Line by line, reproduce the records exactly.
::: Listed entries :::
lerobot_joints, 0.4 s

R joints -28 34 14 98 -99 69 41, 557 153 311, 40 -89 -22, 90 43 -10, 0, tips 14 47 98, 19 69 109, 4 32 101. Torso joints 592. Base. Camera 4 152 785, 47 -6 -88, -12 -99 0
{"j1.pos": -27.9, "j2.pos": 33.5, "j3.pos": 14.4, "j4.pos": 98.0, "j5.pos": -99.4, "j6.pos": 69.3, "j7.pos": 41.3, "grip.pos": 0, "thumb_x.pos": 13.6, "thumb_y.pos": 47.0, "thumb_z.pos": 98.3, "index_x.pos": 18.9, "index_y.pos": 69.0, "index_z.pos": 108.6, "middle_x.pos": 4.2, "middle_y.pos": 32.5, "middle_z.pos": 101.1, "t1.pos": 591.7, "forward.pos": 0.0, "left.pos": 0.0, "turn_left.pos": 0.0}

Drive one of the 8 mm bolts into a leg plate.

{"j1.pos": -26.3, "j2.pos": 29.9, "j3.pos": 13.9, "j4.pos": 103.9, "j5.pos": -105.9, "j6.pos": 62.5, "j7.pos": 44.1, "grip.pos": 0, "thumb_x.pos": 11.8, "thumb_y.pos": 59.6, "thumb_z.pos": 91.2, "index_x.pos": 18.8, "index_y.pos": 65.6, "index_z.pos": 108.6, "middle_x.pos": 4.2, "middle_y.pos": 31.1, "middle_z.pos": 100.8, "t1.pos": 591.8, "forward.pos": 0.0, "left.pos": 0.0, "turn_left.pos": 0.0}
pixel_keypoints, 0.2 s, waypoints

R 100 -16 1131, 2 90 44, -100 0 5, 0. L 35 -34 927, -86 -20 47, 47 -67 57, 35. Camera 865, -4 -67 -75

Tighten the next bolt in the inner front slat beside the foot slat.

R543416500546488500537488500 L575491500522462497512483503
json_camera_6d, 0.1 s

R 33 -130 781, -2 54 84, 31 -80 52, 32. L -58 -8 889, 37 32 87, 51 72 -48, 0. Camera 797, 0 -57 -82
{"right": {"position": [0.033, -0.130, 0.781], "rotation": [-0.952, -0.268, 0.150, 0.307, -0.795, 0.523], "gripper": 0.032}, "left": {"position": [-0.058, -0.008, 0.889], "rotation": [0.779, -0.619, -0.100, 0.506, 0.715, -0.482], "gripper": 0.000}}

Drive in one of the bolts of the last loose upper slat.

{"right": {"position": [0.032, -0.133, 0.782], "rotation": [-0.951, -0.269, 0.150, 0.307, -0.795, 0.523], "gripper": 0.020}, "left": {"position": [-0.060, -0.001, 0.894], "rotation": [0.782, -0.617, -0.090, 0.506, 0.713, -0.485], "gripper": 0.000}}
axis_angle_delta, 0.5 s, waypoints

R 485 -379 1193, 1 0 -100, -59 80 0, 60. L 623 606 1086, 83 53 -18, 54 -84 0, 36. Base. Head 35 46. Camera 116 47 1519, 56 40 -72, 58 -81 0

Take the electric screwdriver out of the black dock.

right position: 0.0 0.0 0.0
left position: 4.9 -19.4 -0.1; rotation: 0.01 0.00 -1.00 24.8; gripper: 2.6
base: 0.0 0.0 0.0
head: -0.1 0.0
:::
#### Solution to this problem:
lerobot_joints, 0.4 s

R joints -28 34 14 98 -99 69 41, 557 153 311, 40 -89 -22, 90 43 -10, 0, tips 14 47 98, 19 69 109, 4 32 101. Torso joints 592. Base. Camera 4 152 785, 47 -6 -88, -12 -99 0
{"j1.pos": -27.9, "j2.pos": 33.5, "j3.pos": 14.4, "j4.pos": 98.0, "j5.pos": -99.4, "j6.pos": 69.3, "j7.pos": 41.3, "grip.pos": 0, "thumb_x.pos": 13.6, "thumb_y.pos": 47.0, "thumb_z.pos": 98.3, "index_x.pos": 18.9, "index_y.pos": 69.0, "index_z.pos": 108.6, "middle_x.pos": 4.2, "middle_y.pos": 32.5, "middle_z.pos": 101.1, "t1.pos": 591.7, "forward.pos": 0.0, "left.pos": 0.0, "turn_left.pos": 0.0}

Drive one of the 8 mm bolts into a leg plate.

{"j1.pos": -26.3, "j2.pos": 29.9, "j3.pos": 13.9, "j4.pos": 103.9, "j5.pos": -105.9, "j6.pos": 62.5, "j7.pos": 44.1, "grip.pos": 0, "thumb_x.pos": 11.8, "thumb_y.pos": 59.6, "thumb_z.pos": 91.2, "index_x.pos": 18.8, "index_y.pos": 65.6, "index_z.pos": 108.6, "middle_x.pos": 4.2, "middle_y.pos": 31.1, "middle_z.pos": 100.8, "t1.pos": 591.8, "forward.pos": 0.0, "left.pos": 0.0, "turn_left.pos": 0.0}
pixel_keypoints, 0.2 s, waypoints

R 100 -16 1131, 2 90 44, -100 0 5, 0. L 35 -34 927, -86 -20 47, 47 -67 57, 35. Camera 865, -4 -67 -75

Tighten the next bolt in the inner front slat beside the foot slat.

R543416500546488500537488500 L575491500522462497512483503
json_camera_6d, 0.1 s

R 33 -130 781, -2 54 84, 31 -80 52, 32. L -58 -8 889, 37 32 87, 51 72 -48, 0. Camera 797, 0 -57 -82
{"right": {"position": [0.033, -0.130, 0.781], "rotation": [-0.952, -0.268, 0.150, 0.307, -0.795, 0.523], "gripper": 0.032}, "left": {"position": [-0.058, -0.008, 0.889], "rotation": [0.779, -0.619, -0.100, 0.506, 0.715, -0.482], "gripper": 0.000}}

Drive in one of the bolts of the last loose upper slat.

{"right": {"position": [0.032, -0.133, 0.782], "rotation": [-0.951, -0.269, 0.150, 0.307, -0.795, 0.523], "gripper": 0.020}, "left": {"position": [-0.060, -0.001, 0.894], "rotation": [0.782, -0.617, -0.090, 0.506, 0.713, -0.485], "gripper": 0.000}}
axis_angle_delta, 0.5 s, waypoints

R 485 -379 1193, 1 0 -100, -59 80 0, 60. L 623 606 1086, 83 53 -18, 54 -84 0, 36. Base. Head 35 46. Camera 116 47 1519, 56 40 -72, 58 -81 0

Take the electric screwdriver out of the black dock.

right position: 0.0 0.0 0.0
left position: 4.9 -19.4 -0.1; rotation: 0.01 0.00 -1.00 24.8; gripper: 2.6
base: 0.0 0.0 0.0
head: -0.1 0.0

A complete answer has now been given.